En la entrada norte del albergue, contrario a la dirección de la línea ferroviaria, siete policías de Oaxaca, armados con fusiles largos, permanecen alertas y vigilantes, desde el pasado 17 de diciembre.
Los policías, al mando del suboficial Marcos García Santiago, tienen la instrucción de proteger el albergue que ahora, como resultado de las medidas cautelares dictadas por el gobierno, cuenta con cuatro cámaras de vigilancia, “pero que serán cambiados porque no ofrecen una buena resolución”. Al albergue también le hace falta una mejor iluminación.
“Aquí vamos a pasar la Navidad. Por nuestro trabajo siempre es así, lejos del hogar y de la familia, pero ahora es diferente porque no solo se trata de patrullar una calle, sino de salvar vidas”, comento el suboficial Marcos, de quien Solalinde dijo que cuando platica con él por las noches, “me enseña mucho porque son policías con valores y principios”.

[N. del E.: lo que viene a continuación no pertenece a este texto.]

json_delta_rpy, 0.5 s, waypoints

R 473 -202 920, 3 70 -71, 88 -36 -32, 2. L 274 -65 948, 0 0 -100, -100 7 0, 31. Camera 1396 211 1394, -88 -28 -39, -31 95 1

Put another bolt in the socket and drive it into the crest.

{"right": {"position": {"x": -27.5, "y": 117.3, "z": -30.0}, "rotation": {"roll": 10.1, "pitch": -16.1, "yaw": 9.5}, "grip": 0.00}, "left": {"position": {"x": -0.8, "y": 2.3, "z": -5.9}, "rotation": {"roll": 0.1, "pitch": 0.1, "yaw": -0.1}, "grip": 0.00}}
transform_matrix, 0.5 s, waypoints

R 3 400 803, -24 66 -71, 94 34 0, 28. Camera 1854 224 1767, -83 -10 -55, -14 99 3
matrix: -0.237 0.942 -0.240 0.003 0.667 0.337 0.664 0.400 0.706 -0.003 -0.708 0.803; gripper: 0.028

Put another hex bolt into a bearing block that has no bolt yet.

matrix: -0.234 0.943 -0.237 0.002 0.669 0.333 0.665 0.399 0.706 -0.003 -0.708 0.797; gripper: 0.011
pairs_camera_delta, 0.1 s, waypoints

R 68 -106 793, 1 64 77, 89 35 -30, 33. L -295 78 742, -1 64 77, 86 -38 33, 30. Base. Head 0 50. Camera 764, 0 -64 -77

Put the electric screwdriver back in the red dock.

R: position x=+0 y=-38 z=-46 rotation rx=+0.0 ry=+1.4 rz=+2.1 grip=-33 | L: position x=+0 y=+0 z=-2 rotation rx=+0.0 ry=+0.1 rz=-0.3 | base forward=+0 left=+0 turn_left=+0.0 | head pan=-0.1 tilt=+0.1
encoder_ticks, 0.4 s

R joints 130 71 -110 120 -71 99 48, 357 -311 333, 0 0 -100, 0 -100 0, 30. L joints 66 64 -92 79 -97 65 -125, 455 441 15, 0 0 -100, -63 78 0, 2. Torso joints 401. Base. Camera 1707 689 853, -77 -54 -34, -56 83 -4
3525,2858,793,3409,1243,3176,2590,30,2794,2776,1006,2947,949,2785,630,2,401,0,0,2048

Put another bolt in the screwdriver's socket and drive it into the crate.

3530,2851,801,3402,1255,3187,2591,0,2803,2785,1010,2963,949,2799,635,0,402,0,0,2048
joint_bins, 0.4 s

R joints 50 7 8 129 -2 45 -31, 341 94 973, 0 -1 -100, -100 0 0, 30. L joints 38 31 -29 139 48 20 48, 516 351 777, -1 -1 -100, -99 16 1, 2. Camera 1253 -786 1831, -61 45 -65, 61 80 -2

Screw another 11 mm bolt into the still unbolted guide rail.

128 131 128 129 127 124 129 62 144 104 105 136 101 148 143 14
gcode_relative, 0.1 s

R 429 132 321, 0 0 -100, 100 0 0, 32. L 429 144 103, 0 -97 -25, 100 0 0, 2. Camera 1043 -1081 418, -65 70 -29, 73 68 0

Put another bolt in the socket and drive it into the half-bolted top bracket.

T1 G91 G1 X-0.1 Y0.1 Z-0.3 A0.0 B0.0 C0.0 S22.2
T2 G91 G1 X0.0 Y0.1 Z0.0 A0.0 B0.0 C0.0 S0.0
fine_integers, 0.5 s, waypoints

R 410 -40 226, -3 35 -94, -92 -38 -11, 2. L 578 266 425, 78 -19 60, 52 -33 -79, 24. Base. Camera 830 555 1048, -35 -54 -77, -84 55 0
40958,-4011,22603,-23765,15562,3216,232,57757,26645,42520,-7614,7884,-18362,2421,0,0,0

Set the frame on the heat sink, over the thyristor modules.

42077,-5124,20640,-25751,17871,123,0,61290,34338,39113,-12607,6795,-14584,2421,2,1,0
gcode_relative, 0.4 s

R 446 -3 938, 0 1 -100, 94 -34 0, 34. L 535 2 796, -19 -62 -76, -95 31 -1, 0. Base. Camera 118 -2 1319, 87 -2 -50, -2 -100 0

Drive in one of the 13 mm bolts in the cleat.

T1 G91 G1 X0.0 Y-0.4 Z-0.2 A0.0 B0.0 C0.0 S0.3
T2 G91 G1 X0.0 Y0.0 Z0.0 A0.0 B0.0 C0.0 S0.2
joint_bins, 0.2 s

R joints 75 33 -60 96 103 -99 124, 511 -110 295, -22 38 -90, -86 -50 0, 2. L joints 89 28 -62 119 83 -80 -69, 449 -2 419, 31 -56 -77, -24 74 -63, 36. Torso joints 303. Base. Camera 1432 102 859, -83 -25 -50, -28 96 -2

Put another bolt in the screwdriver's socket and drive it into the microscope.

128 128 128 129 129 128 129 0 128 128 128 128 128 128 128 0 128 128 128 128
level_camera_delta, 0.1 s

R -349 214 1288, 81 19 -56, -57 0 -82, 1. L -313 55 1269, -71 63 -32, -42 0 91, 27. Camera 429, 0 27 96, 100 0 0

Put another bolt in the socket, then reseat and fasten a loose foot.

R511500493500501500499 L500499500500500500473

La Navidad en el albergue, “por primera vez en cinco años fue súper”, dijo explosivamente Solalinde Guerra. Hace un año, pasó la noche del 24 de diciembre en la agencia del Ministerio Público, denunciando a policías municipales de Juchitán y en el 2008, denunciado a policías ministeriales de Oaxaca.
En medio del silencio provocado por la tensión y el miedo, unos 50 migrantes, Solalinde y sus colaboradores, finalmente festejaron una “Navidad maravillosa”, con la posada y la misa, donde los centroamericanos cenaron lo que habían pedido: pollo horneado en comiscal (horno de barro), y pasteles de tres leches y de chocolate. También hubo un brindis con vino tinto y blanco y jugo de uvas.